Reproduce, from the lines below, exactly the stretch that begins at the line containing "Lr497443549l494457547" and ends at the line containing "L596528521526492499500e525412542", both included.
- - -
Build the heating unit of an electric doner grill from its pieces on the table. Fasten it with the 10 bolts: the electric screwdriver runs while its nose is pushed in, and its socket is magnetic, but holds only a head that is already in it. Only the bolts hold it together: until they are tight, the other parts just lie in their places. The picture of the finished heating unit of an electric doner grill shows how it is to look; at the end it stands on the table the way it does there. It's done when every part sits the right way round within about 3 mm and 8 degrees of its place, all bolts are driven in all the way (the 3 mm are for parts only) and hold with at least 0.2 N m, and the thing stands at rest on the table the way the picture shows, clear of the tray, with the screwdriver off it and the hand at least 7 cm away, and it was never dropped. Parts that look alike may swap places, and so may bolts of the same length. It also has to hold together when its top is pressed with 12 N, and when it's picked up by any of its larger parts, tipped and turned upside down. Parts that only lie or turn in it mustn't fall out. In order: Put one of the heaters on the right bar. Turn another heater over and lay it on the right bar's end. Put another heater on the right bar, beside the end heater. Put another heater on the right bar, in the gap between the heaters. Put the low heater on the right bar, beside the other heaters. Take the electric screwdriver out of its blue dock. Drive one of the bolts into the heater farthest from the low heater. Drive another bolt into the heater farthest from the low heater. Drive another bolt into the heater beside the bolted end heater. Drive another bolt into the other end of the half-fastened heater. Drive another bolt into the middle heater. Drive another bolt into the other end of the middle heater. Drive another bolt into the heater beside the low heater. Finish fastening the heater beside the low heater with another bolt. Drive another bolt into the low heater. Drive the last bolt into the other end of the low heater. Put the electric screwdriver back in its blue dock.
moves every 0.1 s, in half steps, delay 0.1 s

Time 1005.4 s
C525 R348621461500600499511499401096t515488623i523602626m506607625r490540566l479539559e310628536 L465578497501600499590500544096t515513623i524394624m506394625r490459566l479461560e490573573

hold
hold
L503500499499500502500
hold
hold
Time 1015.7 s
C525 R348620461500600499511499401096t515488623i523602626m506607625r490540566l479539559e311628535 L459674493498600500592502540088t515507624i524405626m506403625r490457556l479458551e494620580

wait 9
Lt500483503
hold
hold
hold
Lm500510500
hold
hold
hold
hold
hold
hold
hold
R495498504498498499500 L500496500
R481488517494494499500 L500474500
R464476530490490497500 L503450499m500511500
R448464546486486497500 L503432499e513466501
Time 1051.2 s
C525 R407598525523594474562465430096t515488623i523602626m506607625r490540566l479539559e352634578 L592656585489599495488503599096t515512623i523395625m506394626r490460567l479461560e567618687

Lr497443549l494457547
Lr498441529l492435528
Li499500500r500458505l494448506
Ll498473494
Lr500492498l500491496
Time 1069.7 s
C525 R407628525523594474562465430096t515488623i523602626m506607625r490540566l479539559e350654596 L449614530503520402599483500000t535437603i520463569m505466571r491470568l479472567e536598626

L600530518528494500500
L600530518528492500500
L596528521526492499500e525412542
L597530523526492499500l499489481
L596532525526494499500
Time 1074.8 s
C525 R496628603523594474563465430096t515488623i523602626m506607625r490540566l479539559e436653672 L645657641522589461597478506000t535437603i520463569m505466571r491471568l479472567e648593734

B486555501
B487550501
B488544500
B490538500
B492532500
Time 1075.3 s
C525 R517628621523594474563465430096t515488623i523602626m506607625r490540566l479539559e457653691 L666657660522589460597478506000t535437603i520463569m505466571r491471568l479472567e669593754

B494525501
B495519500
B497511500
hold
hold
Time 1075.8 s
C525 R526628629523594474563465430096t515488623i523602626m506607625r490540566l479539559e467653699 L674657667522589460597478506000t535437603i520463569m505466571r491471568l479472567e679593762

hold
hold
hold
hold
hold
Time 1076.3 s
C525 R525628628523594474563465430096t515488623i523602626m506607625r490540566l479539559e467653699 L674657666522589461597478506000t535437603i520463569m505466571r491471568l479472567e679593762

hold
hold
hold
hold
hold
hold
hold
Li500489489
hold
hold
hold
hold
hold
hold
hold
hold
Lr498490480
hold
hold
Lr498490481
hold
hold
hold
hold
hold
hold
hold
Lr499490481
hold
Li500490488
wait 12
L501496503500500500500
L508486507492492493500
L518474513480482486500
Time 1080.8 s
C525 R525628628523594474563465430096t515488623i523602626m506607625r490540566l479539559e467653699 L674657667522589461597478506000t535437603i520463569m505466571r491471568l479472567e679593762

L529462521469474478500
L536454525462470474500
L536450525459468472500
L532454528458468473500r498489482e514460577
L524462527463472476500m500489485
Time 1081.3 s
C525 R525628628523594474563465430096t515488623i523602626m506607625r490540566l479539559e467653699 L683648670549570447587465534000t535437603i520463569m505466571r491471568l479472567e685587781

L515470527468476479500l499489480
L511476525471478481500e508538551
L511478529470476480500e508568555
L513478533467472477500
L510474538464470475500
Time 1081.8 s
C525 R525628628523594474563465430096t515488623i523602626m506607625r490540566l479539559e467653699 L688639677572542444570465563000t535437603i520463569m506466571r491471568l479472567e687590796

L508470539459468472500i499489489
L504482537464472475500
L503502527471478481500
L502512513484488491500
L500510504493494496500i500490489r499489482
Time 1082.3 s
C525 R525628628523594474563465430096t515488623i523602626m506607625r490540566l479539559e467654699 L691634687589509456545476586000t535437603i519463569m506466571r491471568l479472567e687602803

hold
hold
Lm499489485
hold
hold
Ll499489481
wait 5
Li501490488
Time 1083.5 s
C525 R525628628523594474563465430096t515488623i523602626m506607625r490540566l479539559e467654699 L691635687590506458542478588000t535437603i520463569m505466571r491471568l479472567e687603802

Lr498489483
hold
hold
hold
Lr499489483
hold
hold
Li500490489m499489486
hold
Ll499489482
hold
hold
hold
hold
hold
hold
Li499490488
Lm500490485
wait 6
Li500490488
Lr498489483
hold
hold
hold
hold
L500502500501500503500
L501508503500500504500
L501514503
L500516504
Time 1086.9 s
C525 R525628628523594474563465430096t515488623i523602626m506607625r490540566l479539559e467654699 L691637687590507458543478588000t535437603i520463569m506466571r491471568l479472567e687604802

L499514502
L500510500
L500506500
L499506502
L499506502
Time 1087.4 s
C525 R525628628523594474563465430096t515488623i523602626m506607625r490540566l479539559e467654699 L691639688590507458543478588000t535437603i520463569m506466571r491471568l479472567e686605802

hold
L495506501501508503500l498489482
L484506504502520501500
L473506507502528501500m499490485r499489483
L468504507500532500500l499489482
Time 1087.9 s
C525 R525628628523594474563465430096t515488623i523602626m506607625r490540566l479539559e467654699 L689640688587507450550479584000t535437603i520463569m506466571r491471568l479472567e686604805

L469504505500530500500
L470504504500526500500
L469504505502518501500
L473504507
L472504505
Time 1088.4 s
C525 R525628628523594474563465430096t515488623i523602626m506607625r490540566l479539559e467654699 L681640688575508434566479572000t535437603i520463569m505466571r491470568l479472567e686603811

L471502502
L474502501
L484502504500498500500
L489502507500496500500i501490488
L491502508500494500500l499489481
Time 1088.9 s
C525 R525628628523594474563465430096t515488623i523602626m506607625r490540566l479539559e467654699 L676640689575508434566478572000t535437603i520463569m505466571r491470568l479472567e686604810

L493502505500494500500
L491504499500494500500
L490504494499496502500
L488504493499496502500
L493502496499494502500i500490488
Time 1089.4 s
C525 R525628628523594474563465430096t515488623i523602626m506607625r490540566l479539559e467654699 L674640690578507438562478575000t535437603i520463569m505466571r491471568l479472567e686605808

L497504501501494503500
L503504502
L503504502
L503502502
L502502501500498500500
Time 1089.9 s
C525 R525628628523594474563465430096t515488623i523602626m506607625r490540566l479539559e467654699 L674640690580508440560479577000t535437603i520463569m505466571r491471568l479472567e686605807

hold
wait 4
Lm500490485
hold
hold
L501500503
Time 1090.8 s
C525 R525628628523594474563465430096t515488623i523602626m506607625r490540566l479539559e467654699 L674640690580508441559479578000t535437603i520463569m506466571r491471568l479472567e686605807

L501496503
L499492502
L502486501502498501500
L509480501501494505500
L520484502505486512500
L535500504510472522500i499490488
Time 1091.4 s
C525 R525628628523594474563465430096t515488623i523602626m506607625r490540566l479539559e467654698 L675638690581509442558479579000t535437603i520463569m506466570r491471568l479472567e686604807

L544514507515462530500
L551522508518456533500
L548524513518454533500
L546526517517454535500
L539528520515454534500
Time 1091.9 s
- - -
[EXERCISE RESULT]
Lr497443549l494457547
Lr498441529l492435528
Li499500500r500458505l494448506
Ll498473494
Lr500492498l500491496
Time 1069.7 s
C525 R407628525523594474562465430096t515488623i523602626m506607625r490540566l479539559e350654596 L449614530503520402599483500000t535437603i520463569m505466571r491470568l479472567e536598626

L600530518528494500500
L600530518528492500500
L596528521526492499500e525412542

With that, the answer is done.